To date no mainstream newpaper has linked the hunt for Bin Laden to
Vice-President Cheney's refusal to release the documents of his
discussions of Spring 2001 with Enron officials. Yet it seems
highly logical that those discussions would extend to the rumors that
bin Laden would attack the offices of US oil companies in Kazakhstan
and Azerbaijan (Rashid, Jihad, 166).
These rumors would been considered matters affecting
national security and national energy policy. They would also have
been of particular interest to Cheney. Cheney's corporation Halliburton
had extensive investment interests in Kazakhstan, so much so that
Cheney, when he was still CEO of the company,
sat on the State of Kazakhstan's Oil Advisory Board.
But the bin Laden rumors would also have
been of particular concern to Enron.
As the Financial Times (London) reported on
November 8, 1996,
Enron was the lead US firm bidding for control of the gas transit
pipelines which Kazakhstan was then selling off. In addition
Enron was sponsoring a project to supply Turkey with gas from
Turkmenistan, by building a pipeline under the Caspian and through
Azerbaijan and Georgia to Turkey (Houston Chronicle, 2/2/99).

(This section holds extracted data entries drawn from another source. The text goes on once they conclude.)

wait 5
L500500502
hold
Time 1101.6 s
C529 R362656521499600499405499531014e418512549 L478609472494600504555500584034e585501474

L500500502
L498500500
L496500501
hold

This pipeline had the active support of the US government, as a
means of opening up the gas fields of all Central Asia to a pipeline
not under Russian control. (The now notorious
Unocal pipeline proposal
through Afghanistan was likewise a project which in the mid-1990s
had support in Washington, until the Taliban alliance with bin Laden
proved too intractable.)
The complete fusion of Enron's corporate strategy with US energy
strategy under Clinton can be seen by the fact that Enron's
preliminary feasibility study on the gas pipeline was paid for with
a $750,000 grant from the U.S. Agency for Trade and Development
(Info-Prod Research [Middle East] Ltd., MIDDLE EAST NEWS ITEMS,
November 22, 1998).
In the end Enron lost out to Bechtel and GE in its bid to construct
the trans-Caspian pipeline. But this does not mean that Enron ceased
to be a major player in the new states of the Caspian basin.
On the contrary,
if one goes back to business reports of the 1990s, one sees that
Enron was active in Uzbekistan, where it signed a contract in 1996
to explore eleven gas fields. This project was called by
gasandoil.com "the most ambitious attempted so far by a foreign investor in Uzbekistan."
But Enron withdrew from the project in 1998, because
the Soviet pipeline company Gazprom, still enjoying a monopoly
over the export of gas from Uzbekistan, would not allow
Enron to reach a hard currency market for its gas.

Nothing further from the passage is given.